State Supreme Court took a big swipe at Washington Initiative system

One of the defining characteristics of Washington’s state government is the opportunity for everyday voters to have their voices heard through the initiative process. It helps keep legislators accountable and reinforces our nation’s history of active citizen participation in all levels of government.

By Reps. Christopher Hurst and Cathy Dahlquist

One of the defining characteristics of Washington’s state government is the opportunity for everyday voters to have their voices heard through the initiative process. It helps keep legislators accountable and reinforces our nation’s history of active citizen participation in all levels of government.

While some legislators have pushed back on Washington’s initiative process, on Feb. 28 this process came under new fire from the Washington Supreme Court.

After staying out of the political debate for almost 20 years, our Supreme Court stepped in and struck down the voter-approved requirement that tax increases receive a two-thirds vote to pass the Legislature. In deciding this requirement is unconstitutional, the justices ignored the repeated demands of Washington’s voters that the bar be set higher when it comes to taking money from our pocketbooks.

More than simply deciding on the constitutionality of the issue though, the Supreme Court justices took a blatant, unwarranted and political swing at the decision made by voters to keep the scope of our government limited.

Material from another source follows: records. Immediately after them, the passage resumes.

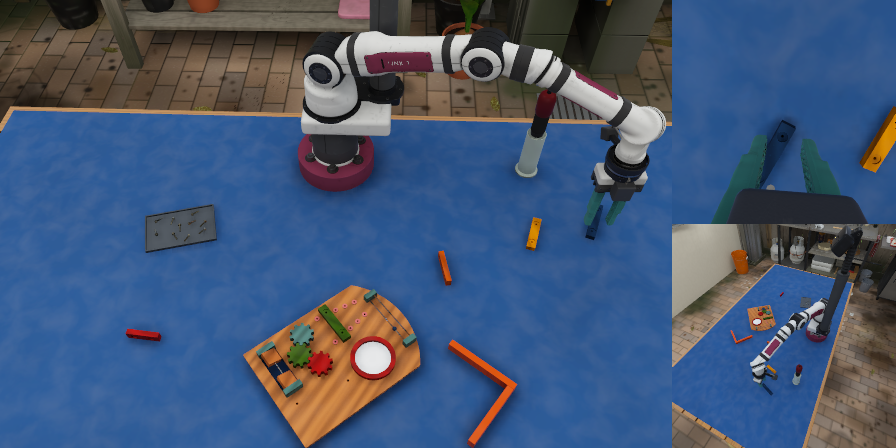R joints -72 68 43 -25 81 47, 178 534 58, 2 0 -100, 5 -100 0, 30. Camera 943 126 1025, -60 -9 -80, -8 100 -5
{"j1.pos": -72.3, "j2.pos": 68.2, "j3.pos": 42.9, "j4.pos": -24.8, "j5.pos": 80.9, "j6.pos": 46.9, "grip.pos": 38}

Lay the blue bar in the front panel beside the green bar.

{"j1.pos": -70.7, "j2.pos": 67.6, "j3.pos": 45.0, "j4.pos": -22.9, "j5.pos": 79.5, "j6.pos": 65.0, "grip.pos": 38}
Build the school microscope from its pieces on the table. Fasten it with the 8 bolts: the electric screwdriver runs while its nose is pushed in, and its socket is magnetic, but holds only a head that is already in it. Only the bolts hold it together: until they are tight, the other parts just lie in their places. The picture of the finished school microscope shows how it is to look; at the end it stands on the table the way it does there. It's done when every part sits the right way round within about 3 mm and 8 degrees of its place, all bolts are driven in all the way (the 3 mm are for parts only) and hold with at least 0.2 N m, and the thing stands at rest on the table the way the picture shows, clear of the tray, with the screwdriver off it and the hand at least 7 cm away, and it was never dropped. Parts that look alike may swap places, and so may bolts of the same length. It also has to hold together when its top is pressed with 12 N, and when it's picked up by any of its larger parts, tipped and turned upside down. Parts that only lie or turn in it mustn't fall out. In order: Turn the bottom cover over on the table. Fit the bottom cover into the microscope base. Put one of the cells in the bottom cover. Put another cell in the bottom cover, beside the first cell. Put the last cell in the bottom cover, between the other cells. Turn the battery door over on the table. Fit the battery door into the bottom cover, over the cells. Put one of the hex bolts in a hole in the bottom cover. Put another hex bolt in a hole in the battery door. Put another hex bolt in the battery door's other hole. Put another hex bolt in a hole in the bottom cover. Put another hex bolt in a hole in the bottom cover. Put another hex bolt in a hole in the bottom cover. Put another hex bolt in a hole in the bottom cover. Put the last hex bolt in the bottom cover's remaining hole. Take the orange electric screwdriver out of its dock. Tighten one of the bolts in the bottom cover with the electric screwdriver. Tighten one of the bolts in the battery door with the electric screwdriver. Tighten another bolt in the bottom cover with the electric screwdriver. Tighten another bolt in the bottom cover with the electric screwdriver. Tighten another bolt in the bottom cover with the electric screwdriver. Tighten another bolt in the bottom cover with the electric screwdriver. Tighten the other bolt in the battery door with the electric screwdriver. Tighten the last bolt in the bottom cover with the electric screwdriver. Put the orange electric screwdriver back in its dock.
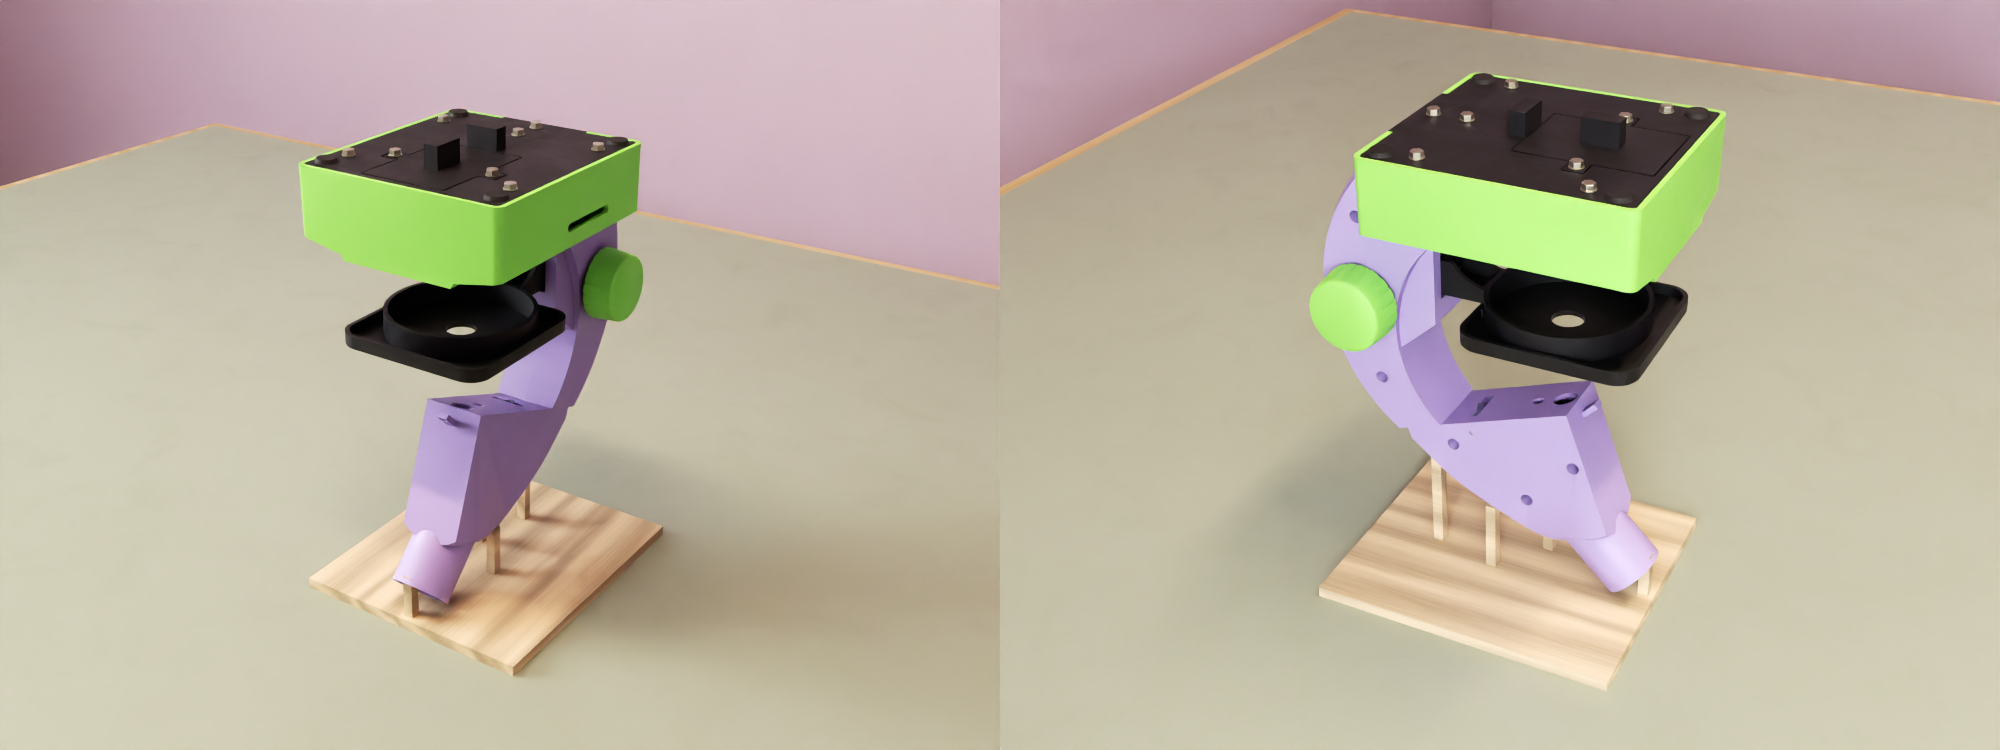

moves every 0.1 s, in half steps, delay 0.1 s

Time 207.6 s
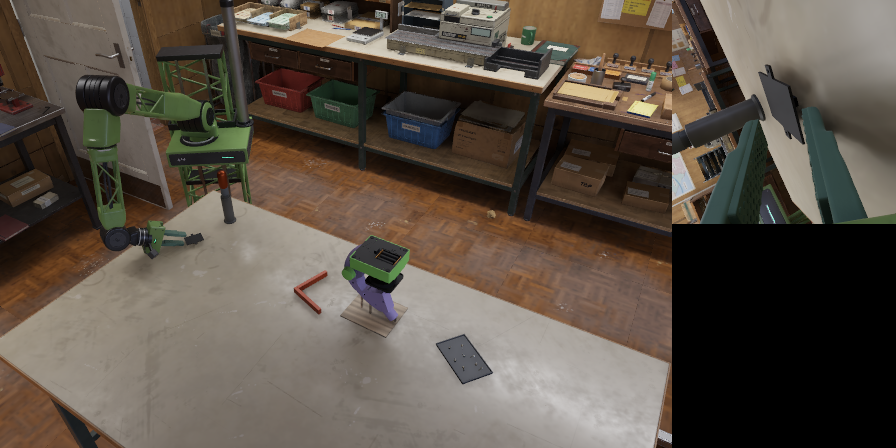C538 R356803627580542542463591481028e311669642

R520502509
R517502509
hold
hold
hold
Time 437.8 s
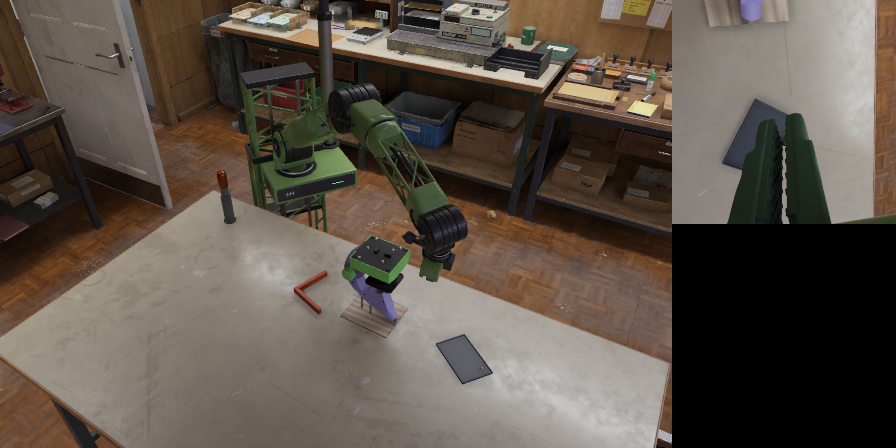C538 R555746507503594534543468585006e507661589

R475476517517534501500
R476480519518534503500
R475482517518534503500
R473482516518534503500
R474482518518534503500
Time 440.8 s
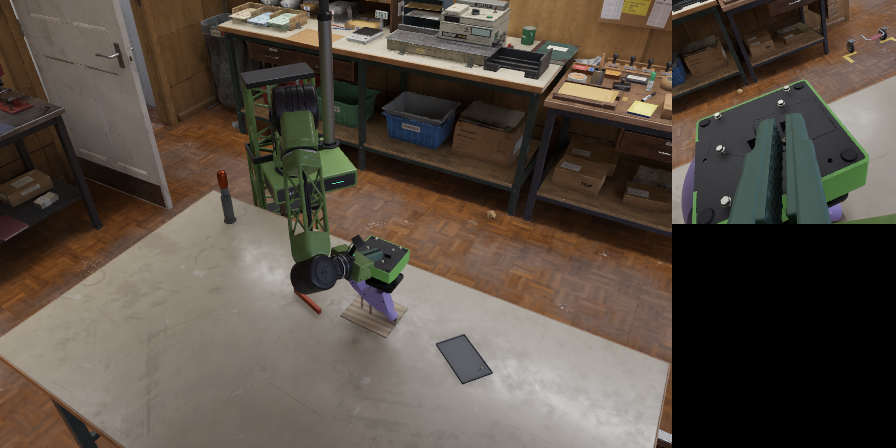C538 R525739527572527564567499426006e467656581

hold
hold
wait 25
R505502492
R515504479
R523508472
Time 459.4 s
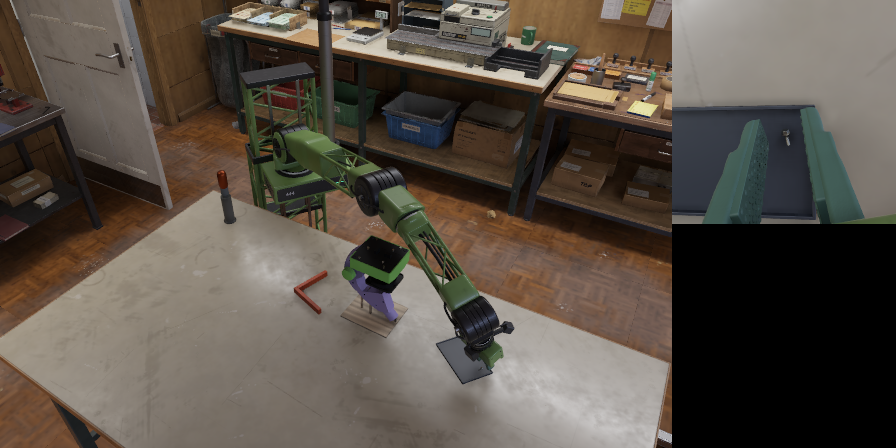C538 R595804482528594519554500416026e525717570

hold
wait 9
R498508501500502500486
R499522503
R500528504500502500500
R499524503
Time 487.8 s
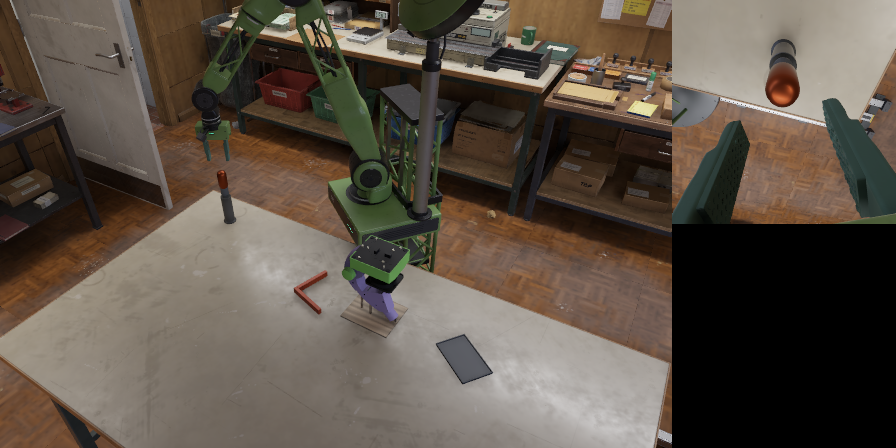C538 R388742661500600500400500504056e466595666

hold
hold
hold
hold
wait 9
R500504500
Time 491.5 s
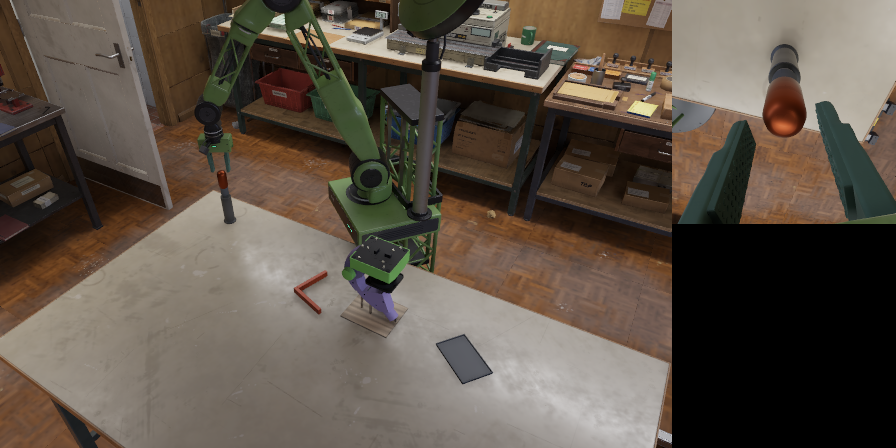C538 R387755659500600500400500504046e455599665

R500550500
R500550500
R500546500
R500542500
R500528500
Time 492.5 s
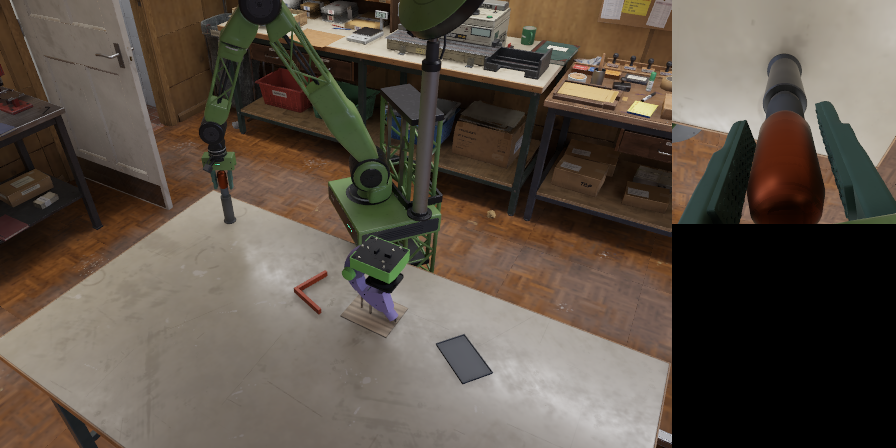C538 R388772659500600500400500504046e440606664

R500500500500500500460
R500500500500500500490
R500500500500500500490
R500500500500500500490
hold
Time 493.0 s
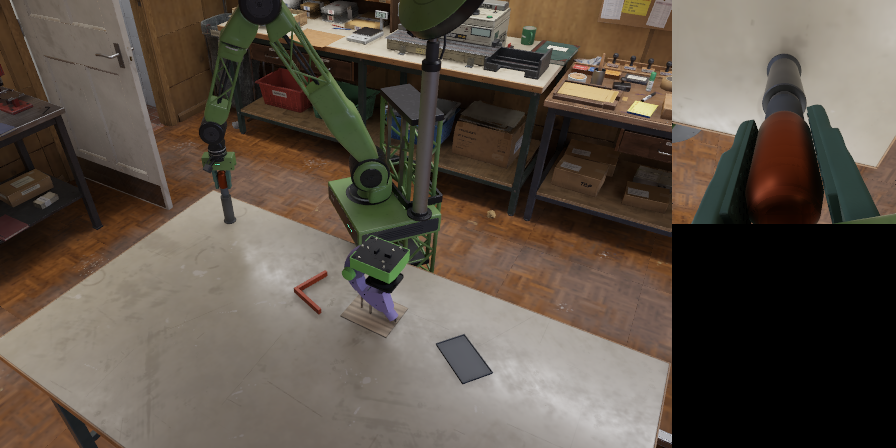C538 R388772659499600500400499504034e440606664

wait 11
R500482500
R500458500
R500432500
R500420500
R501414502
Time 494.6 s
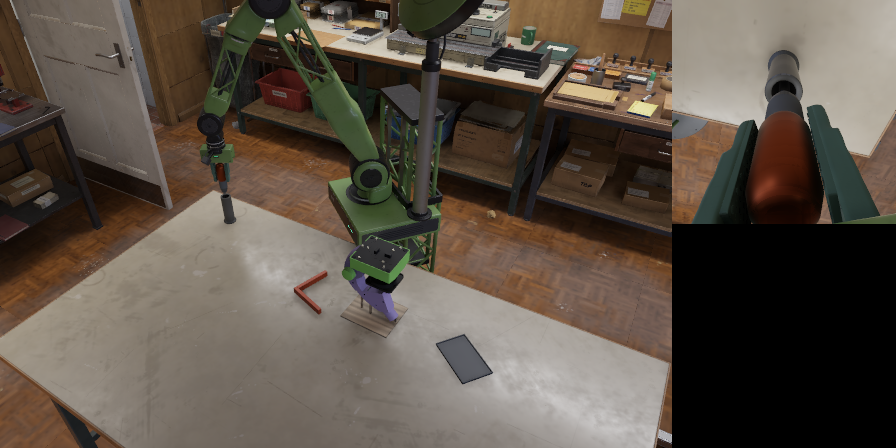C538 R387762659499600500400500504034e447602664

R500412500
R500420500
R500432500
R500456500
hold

The six justices in the majority opinion claim the supermajority requirement “is antithetical to the notion of a functioning government and should be rejected as such.” In doing so, they seem eager to disregard the notion that the functions of government are the responsibility of the Legislature, the governor and the people by means of the initiative process – not the judicial branch.

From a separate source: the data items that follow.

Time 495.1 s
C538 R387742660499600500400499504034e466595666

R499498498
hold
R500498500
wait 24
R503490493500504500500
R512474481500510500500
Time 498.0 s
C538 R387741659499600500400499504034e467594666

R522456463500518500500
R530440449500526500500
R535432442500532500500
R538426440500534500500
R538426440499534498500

Further, they argue the two-thirds rule to raise taxes constituted a “tyrannical minority” imposing their will over the majority. The language wades deep into political waters, which the courts are supposed to float above. Even more disconcerting was the true tyranny of the minority on display when these six individuals overruled a 1.9 million strong majority of Washingtonians who supported Initiative 1185.

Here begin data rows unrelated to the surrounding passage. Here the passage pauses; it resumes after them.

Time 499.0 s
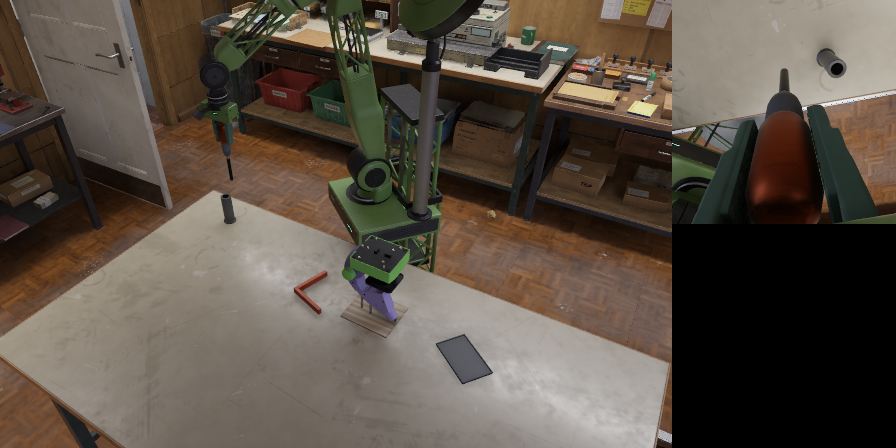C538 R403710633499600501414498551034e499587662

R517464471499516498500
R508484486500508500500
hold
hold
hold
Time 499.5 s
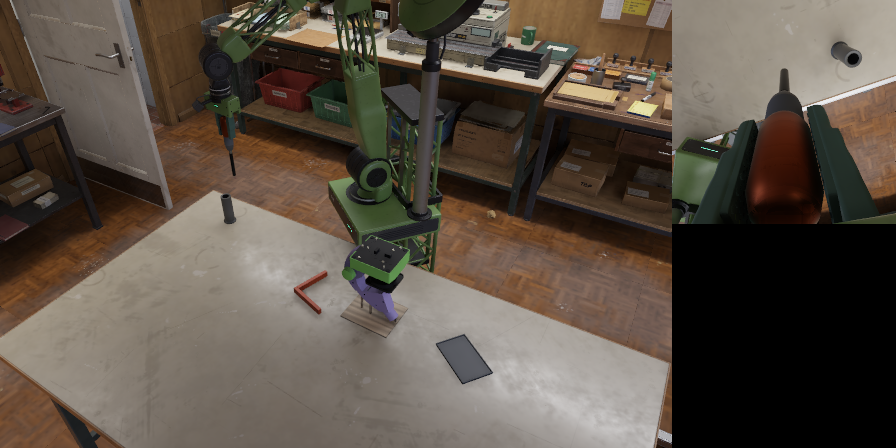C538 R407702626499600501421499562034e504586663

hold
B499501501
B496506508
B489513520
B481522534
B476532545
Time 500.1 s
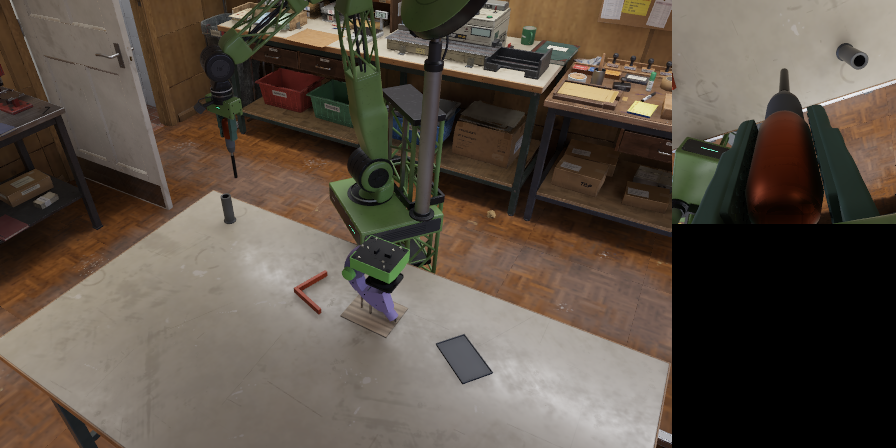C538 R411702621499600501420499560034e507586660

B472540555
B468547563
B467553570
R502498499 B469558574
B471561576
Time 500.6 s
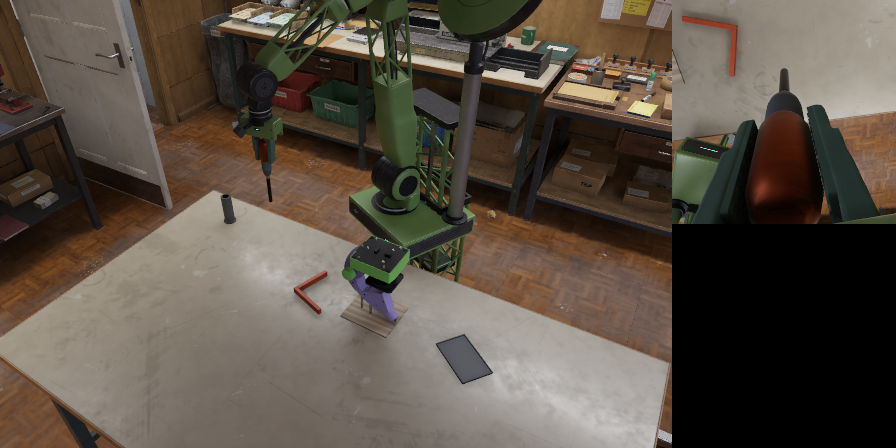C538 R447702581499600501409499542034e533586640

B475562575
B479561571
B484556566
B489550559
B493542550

Washington residents have repeatedly reaffirmed that tax increases should only pass with support of two-thirds of legislators or a public vote. We strongly support this principle.

The Supreme Court has ruled – in spite of a clear directive from the people – that the two-thirds requirement for taxes is unconstitutional. But the fight is not over.

We are sponsoring legislation, House Joint Resolution 4206, that would place the two-thirds requirement to raise taxes in our state constitution. This will ensure our government respects the repeated instructions of voters and finally puts the issue to rest.

Passing this constitutional amendment will be a challenge. It must pass both the House and Senate before going to the ballot box where voters must also approve it. The voters have been clear on this issue before and we are sure that they will respond just as loudly and definitively if they are given the opportunity to amend the constitution.

This should not be a difficult decision. Initiative 1185 passed in every county and 44 of 49 legislative districts. Voters in the 31st Legislative District, to whom we answer, passed Initiative 1185 with 73 percent support. If every senator and representative was true to his or her district, amending the constitution to include the two-thirds requirement for tax increases would pass near-unanimously. Just as they have in the past, however, we expect a number of interest groups will fight our efforts to pass this amendment.

The Washington State Supreme Court ruled against the majority of Washingtonians, but as legislators it is our responsibility to represent our voters. A constitutional amendment is now the only way forward.

State Rep. Christopher Hurst, Independent Democrat, is chairman of the Government Accountability

and Oversight Committee. He has served in the Legislature for 10 years. Rep. Cathy Dahlquist, R-Enumclaw, is the ranking Republican on the House Education Committee. She is serving her second term as state representative.